- Directed by: Melanie Oates
- Screenplay by: Melanie Oates
- Produced by: Chris Hatcher Melanie Oates
- Starring: Kelly Van der Burg Joel Thomas Hynes Lawrence Barry
- Cinematography: Jordan Kennington
- Edited by: James Vandewater
- Music by: Neil Haverty
- Production company: Chara Pictures
- Distributed by: Game Theory Films
- Release date: September 15, 2019 (AIFF);
- Running time: 97 minutes
- Country: Canada
- Language: English

= Body and Bones =

Body and Bones is a Canadian drama film, directed by Melanie Oates and released in 2019. The film stars Kelly Van der Burg as Tess Small, an 18-year-old girl mourning the death of her mother, who is offered an opportunity to escape her stifling small-town existence in a Newfoundland outport when she becomes romantically involved with Danny Sharpe (Joel Thomas Hynes), a musician who left the town long ago to pursue his career in St. John's.

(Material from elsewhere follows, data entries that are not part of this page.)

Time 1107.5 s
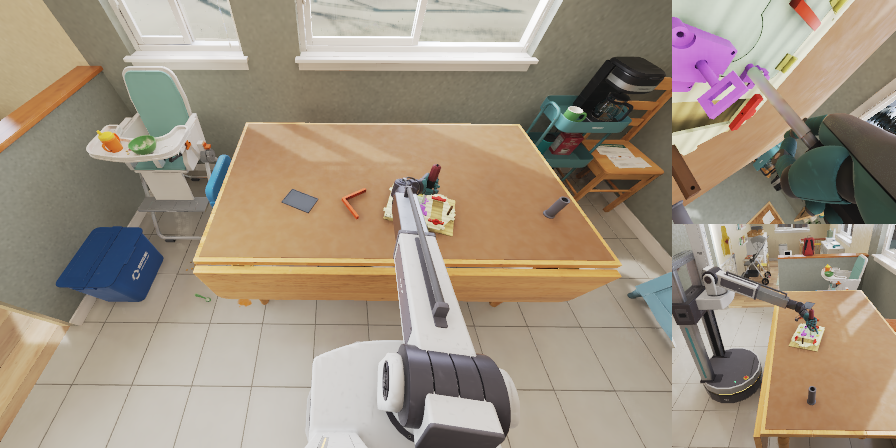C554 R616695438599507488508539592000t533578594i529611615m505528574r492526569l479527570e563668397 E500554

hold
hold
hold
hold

The cast also includes Lawrence Barry as Tess's stepfather Gerry, as well as Ruth Lawrence, Stephen Payette, Evan Mercer, Janet Cull, Emily Corcoran, Michelle Rex Bailey, Darren Ivany, Paula Morgan, Alison Woolridge, Heather Power and Jason Bhattacharya in supporting roles.

==Production==
Oates's full-length directorial debut, the film was shot in Witless Bay and St. John's.

==Release==
The film premiered at the 2019 Atlantic International Film Festival.

It was subsequently screened at the 2019 St. John's International Women's Film Festival, in the Borsos Competition program at the 2019 Whistler Film Festival, and at the 2020 Cinéfest Sudbury International Film Festival, before going into commercial release in fall 2020.